Что касается Швеции, то "эта благородная и искони свободная нация, - говорит автор, - отличается в сношениях с Россией гуманностью и отсутствием мелкой придирчивости". Вопрос о пленных в сношениях России с Швецией впервые встречается в Московском договоре 1557 года. Когда шведские послы предложили полный размен пленных без выкупа, то московские бояре отвечали: "Вы, как виновные, обязаны без выкупа отпустить Россиян, купцов и других, вами захваченных; а мы, как правые, дозволяем вам выкупать Шведских пленных, у кого их найдете, если они не приняли нашей веры". "По Плюсскому договору 1583 г. условлен был полный взаимный размен пленных без выкупа. Это начало: сделалось постоянным в наших трактатах с Швецией".

Глава V "О постлиминии и вознаграждении за плен" носит более государственно-правовой, чем международно-правовой характер. Глава VI, последняя, посвящена "Ведомству дел о пленных". Факт войны мешает применению к пленным общего начала о вмешательстве отечественного государства в судьбу своих подданных в другом государстве. Имеются, однако, "1) картели о пленных; о способе их содержания, освобождения и проч., заключаемыя и во время самой войны между военными начальствами; 2) трактаты о судьбе пленных, заключаемыя во время мира, с тою естественною оговоркою, что война не разрушит их:" Наконец, "начало взаимности, имеющее такое важное значение относительно положения иностранцев, сохраняет свою важность и в вопросе о пленных".

В "Положениях", приложенных к книге, кратко сформулировано ее содержание. Всего положений 21.

Часть работы Лохвицкого, относящаяся к татарам, была до ее выхода в свет напечатана в трех номерах "Московских ведомостей" под заглавием: "О выкупе пленных у татар"*(864).

Довольно сдержанный отзыв о диссертации Лохвицкого дал М.Н. Капустин в "Русском вестнике"*(865). Рецензент находит, что работа Лохвицкого касается "более сферы государственной, чем международной. Такое преобладание должно по необходимости отразиться во всех сочинениях, которыя занимаются сношениями России с другими государствами в тот период ея исторической жизни, когда она еще не вполне вступила в международный союз, когда она развивала юридическия начала преимущественно из своей национальности. В сочинении "О пленных" международное право выступает весьма слабо и стоит отрешенно, каким-то чуждым явлением; но этот труд не совершенно безплоден: он представляет довольно полную картину положения пленных в древнем русском праве, на сколько это возможно на основании существующих источников. Сочинение г. Лохвицкого отвечает своей задаче и по исполнению стоит на степени разработки фактов".

Совсем иную оценку труду Лохвицкого дает в своем пространном отзыве А.Б. Лакиер*(866). Он приветствует "нашу историко-юридическую литературу с столь прекрасным приобретением", называет его работу "добросовестным и во всех отношениях удачным трудом" и выражает надежду "на дальнейшее обогащение ея (юридической литературы. - В.Г.) новыми произведениями пера г. Лохвицкого, котораго первый труд заслуживает полного одобрения, ибо вполне удовлетворяет современным требованиям науки".

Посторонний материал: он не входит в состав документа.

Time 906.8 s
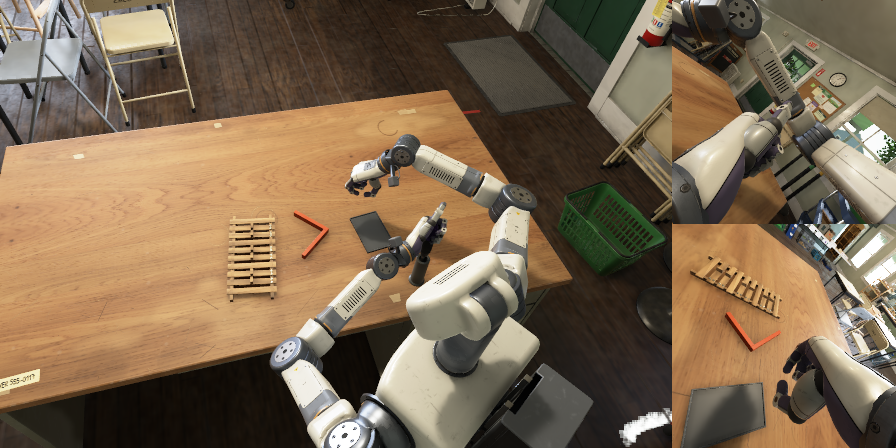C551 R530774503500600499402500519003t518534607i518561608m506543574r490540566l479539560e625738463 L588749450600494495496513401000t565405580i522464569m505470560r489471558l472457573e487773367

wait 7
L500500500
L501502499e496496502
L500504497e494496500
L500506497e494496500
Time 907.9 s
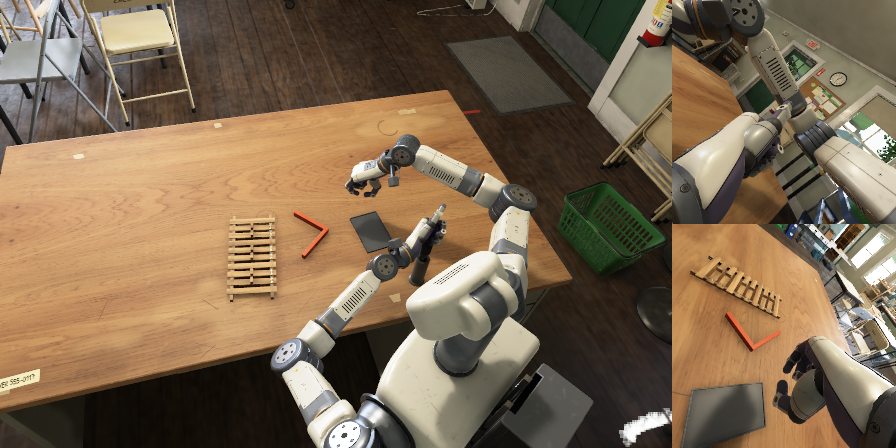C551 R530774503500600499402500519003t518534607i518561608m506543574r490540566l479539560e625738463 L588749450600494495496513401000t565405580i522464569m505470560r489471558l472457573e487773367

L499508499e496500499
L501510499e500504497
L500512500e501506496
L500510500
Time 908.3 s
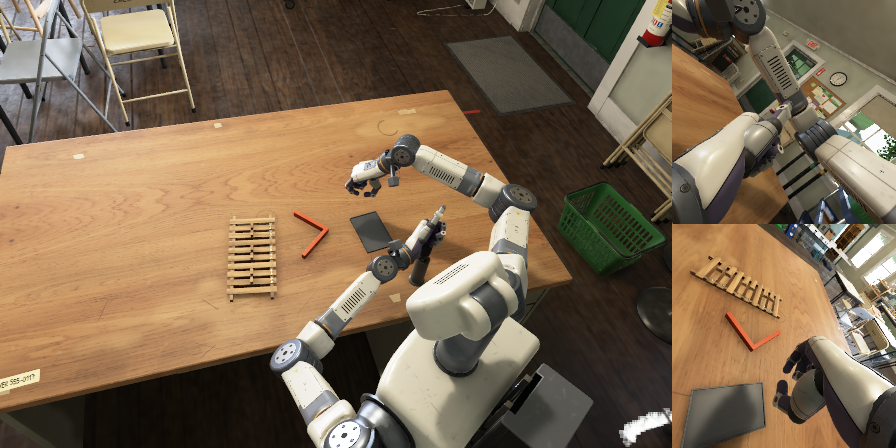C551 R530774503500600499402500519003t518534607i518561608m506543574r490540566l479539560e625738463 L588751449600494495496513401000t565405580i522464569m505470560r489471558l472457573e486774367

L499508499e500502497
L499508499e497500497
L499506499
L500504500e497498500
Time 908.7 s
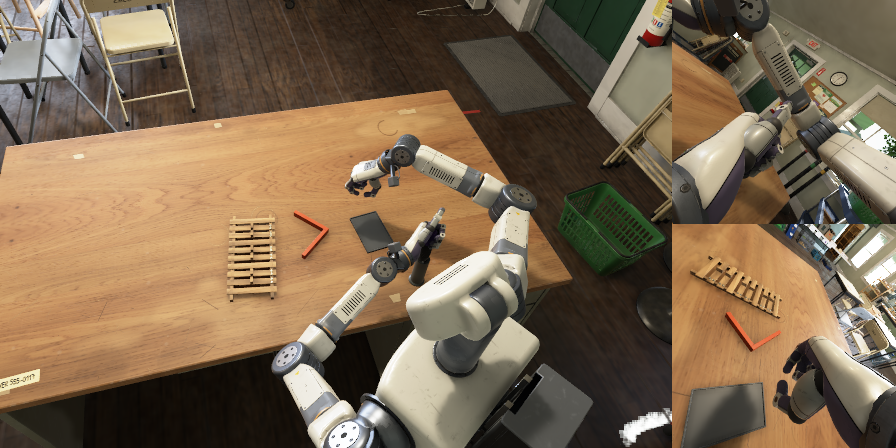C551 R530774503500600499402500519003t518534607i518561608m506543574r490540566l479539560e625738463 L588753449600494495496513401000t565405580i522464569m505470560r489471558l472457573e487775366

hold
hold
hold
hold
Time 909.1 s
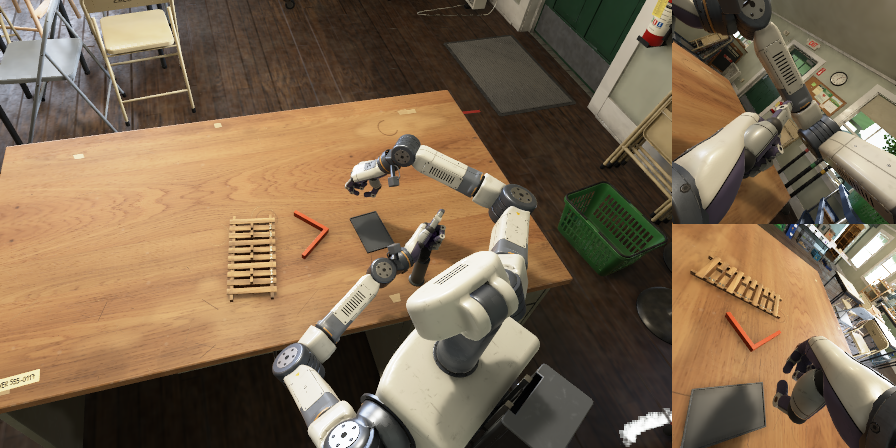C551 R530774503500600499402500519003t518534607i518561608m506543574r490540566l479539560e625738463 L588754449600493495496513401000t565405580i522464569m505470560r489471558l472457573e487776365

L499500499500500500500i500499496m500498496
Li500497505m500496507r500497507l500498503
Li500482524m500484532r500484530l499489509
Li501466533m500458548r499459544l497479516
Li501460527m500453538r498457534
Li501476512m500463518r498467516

Рецензент, отмечая "господство у нас, в юридической литературе, исторического направления", констатирует, что "историческия изыскания до сих пор менее всего были направлены на область международного права", ибо публикация исторических документов началась недавно, и предмет исследования требует сравнительного метода и предполагает в исследователе "особенную тонкость понимания и осторожность в приемах". Между тем, "вопросы об отношениях данного государства к другим, в известную эпоху исторического развития, есть дело особенной важности".

Дальше идет рассмотрение работы Лохвицкого по отдельным исследуемым им вопросам: 1) состояние пленных, 2) натурализация пленных, 3) освобождение пленных из рук татар, 4) о мерах к освобождению пленных от Литвы, Польши и Швеции, 5) о постлиминии и 6) о ведомстве дел о пленных.

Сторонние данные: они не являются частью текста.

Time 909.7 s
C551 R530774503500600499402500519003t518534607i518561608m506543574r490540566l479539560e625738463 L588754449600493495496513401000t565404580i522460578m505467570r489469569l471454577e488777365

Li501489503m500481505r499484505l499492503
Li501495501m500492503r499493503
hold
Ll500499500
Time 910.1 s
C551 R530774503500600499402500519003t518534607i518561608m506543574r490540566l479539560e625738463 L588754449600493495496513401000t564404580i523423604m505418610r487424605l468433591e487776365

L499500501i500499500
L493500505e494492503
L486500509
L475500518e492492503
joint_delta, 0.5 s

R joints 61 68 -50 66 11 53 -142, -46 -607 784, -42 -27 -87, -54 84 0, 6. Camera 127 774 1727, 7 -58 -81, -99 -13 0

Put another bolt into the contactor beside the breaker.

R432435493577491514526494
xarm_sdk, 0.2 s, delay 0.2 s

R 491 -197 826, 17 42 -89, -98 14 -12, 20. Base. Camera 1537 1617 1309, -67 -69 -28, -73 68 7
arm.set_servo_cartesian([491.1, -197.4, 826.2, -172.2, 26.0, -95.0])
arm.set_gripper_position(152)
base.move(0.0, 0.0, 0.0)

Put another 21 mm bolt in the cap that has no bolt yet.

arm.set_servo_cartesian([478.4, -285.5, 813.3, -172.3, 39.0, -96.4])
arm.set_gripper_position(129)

"Верность мысли и правильность соображения, - говорит рецензент, - просвечивает и там, где, за отсутствием документальных доказательств, начинается область предположений"*(867).

В краткой заметке о сочинении Лохвицкого Н.Г. Чернышевский дал ему тоже вполне благоприятную оценку: "свод известий, - замечает он, - точен и полон", без претензий на общие выводы; "подобные труды всегда бывают полезны и заслуживают уважения" ("Современник", 1856. N 1 и в Собр. соч. Т.II. СПб., 1906. С.290).